Genetic testing is a type of medical test that looks at a person’s DNA. Genetic tests are often used to diagnose or determine the type of disease a person has.
Genetic testing also can be used to determine if a person is a carrier of a disease or if they have a disease that is running through their family. There are many types of genetic tests. Some tests look directly at a specific gene, while others can look at the structure of the packages of our DNA (chromosomes). Genetic testing is typically ordered by a physician, often a geneticist. A geneticist is a specialized medical doctor who diagnoses and treats genetic syndromes.

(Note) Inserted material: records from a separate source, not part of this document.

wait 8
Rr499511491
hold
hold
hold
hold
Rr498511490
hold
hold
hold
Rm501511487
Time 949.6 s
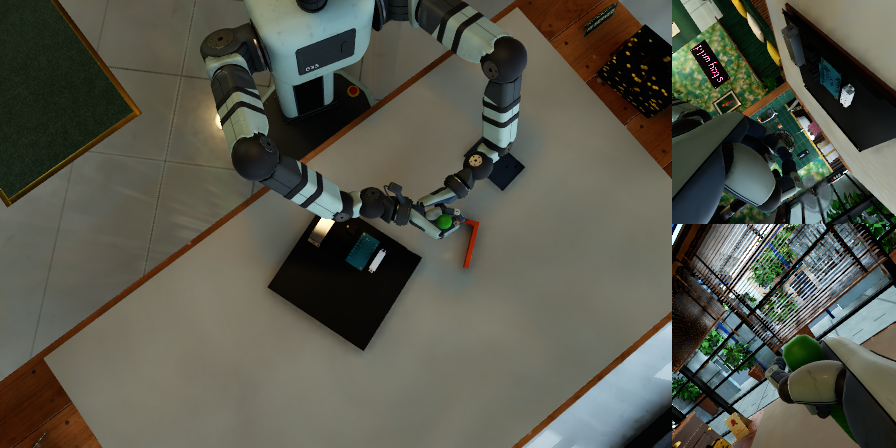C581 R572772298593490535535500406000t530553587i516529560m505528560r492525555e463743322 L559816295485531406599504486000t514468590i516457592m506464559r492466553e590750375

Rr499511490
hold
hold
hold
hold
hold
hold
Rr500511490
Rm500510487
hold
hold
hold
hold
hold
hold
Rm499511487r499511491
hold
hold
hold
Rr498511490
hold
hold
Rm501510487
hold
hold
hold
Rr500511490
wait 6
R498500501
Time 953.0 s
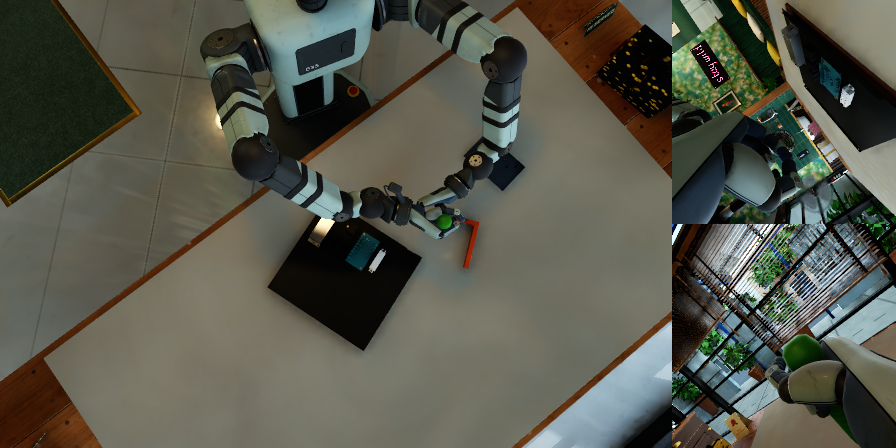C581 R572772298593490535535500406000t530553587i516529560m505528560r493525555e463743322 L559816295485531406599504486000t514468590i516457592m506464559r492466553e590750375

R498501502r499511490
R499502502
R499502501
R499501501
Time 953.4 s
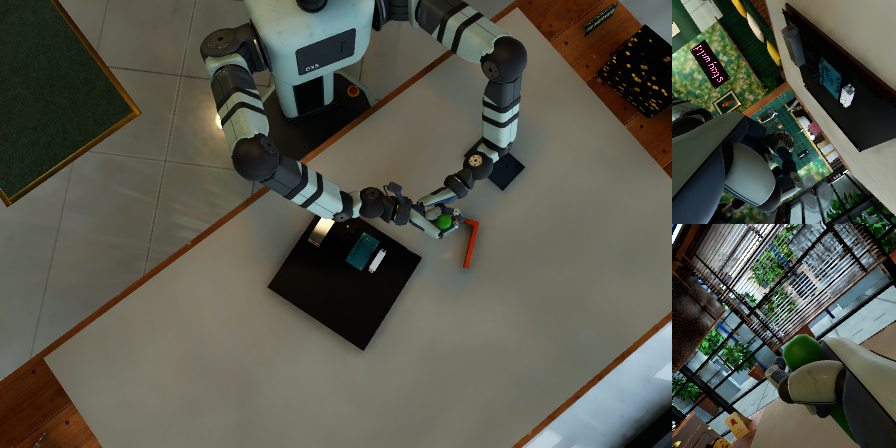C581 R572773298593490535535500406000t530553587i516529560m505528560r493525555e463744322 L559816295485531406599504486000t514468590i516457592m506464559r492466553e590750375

Tests to diagnose a genetic condition
One of the main ways genetic testing is used it to diagnose a genetic condition. A person who shows signs or symptoms of a particular disease may need a genetic test for diagnosis. This is because the disease is caused by a change, or mutation, in the DNA. A physician, usually a specialist in genetics (a geneticist) orders these types of tests. Common tests for diagnosis are chromosome karyotype, chromosome microarray, or single gene tests.
A chromosome karyotype simply looks at the number and amount of chromosomes that a person has. Chromosome are the packages of DNA. Typically, humans have 46 chromosomes. However, some genetic conditions are caused by an increase or decrease in the number of chromosomes. Down syndrome is a genetic condition in which a person has an extra chromosome #21. Having this extra chromosome material causes the features of Down syndrome that include some level of intellectual disability, short stature, and problems with the heart at birth. A chromosome microarray is a genetic test that also looks at the chromosomes, but a microarray looks at the chromosomes in much greater detail. A microarray can determine if there are very small pieces of DNA added or missing in a person. There are many genetic conditions that are caused by these relatively small imbalances in the DNA.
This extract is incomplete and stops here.